Seq2Seq & Attention 코드 실습

홍찬우·2023년 7월 23일

task

src_data → trg_data

두 데이터는 sequence length는 다르고 batch_size는 같은 형태

trg_data는 <SOS>, <EOS> 토큰을 앞뒤로 넣음

Decoder

class Decoder(nn.Module):
  def __init__(self):
    super(Decoder, self).__init__()

    self.embedding = nn.Embedding(vocab_size, embedding_size)
    self.gru = nn.GRU(
        input_size=embedding_size, 
        hidden_size=hidden_size,
    )
    self.output_layer = nn.Linear(hidden_size, vocab_size)

  def forward(self, batch, hidden):  # batch: (B), hidden: (1, B, d_h)
    batch_emb = self.embedding(batch)  # (B, d_w)
    batch_emb = batch_emb.unsqueeze(0)  # (1, B, d_w)

    outputs, hidden = self.gru(batch_emb, hidden)  # outputs: (1, B, d_h), hidden: (1, B, d_h)
    
    # V: vocab size
    outputs = self.output_layer(outputs)  # (1, B, V)

    return outputs.squeeze(0), hidden

outputs, hidden = self.gru(batch_emb, hidden)

shape :
- outputs: (1, B, d_h)
- hidden: (1, B, d_h)

gru의 outputs shape은 (sequence_length, batch, hidden dim)인데, 왜 여기선 1?

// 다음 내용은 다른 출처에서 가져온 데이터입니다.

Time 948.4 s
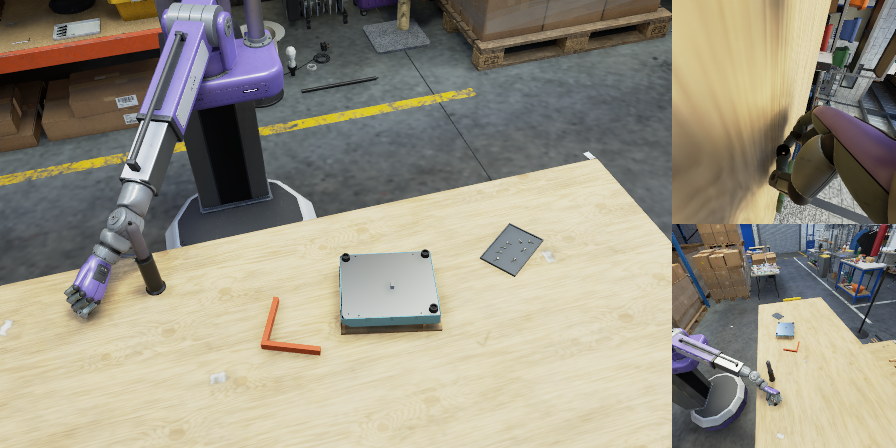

batch_emb = batch_emb.unsqueeze(0)
- batch_emb의 shape은 (B, word dim)
- unsqueeze를 통해 (1, B, word dim)
- batch의 모든 단어 token을 input으로 하는 것이 아닌, time step에 맞는 단어만 gru 통과
  
  ↓Reason

class Seq2seq(nn.Module):
  def __init__(self, encoder, decoder):
    super(Seq2seq, self).__init__()

    self.encoder = encoder
    self.decoder = decoder

  def forward(self, src_batch, src_batch_lens, trg_batch, teacher_forcing_prob=0.5):
    # src_batch: (B, S_L), src_batch_lens: (B), trg_batch: (B, T_L)

    _, hidden = self.encoder(src_batch, src_batch_lens)  # hidden: (1, B, d_h)

    input_ids = trg_batch[:, 0]  
		# (B) 첫 번째 timestep은 start token id (=1)로만 구성됨

    batch_size = src_batch.shape[0]
    outputs = torch.zeros(trg_max_len, batch_size, vocab_size)  # (T_L, B, V)

    for t in range(1, trg_max_len): 
		# 매 timestep (t) 마다 해당 t의 target id (또는 이전 timestep (t-1)에서 예측된 id)를 입력으로 주고, 다음 단어를 예측하는 과정을 반복함.
      decoder_outputs, hidden = self.decoder(input_ids, hidden)  
			# decoder_outputs: (B, V), hidden: (1, B, d_h)

      outputs[t] = decoder_outputs
      _, top_ids = torch.max(decoder_outputs, dim=-1)  # top_ids: (B)

      input_ids = trg_batch[:, t] if random.random() > teacher_forcing_prob else top_ids 
			# 사전에 정의한 teacher_forcing_prob에 따라 teacher_forcing을 하는 경우 target id를 입력으로 주고, 아닌 경우 이전 timestep에서 출력된 top_ids를 입력으로 줌.

    return outputs

_, hidden = self.encoder(src_batch, src_batch_lens)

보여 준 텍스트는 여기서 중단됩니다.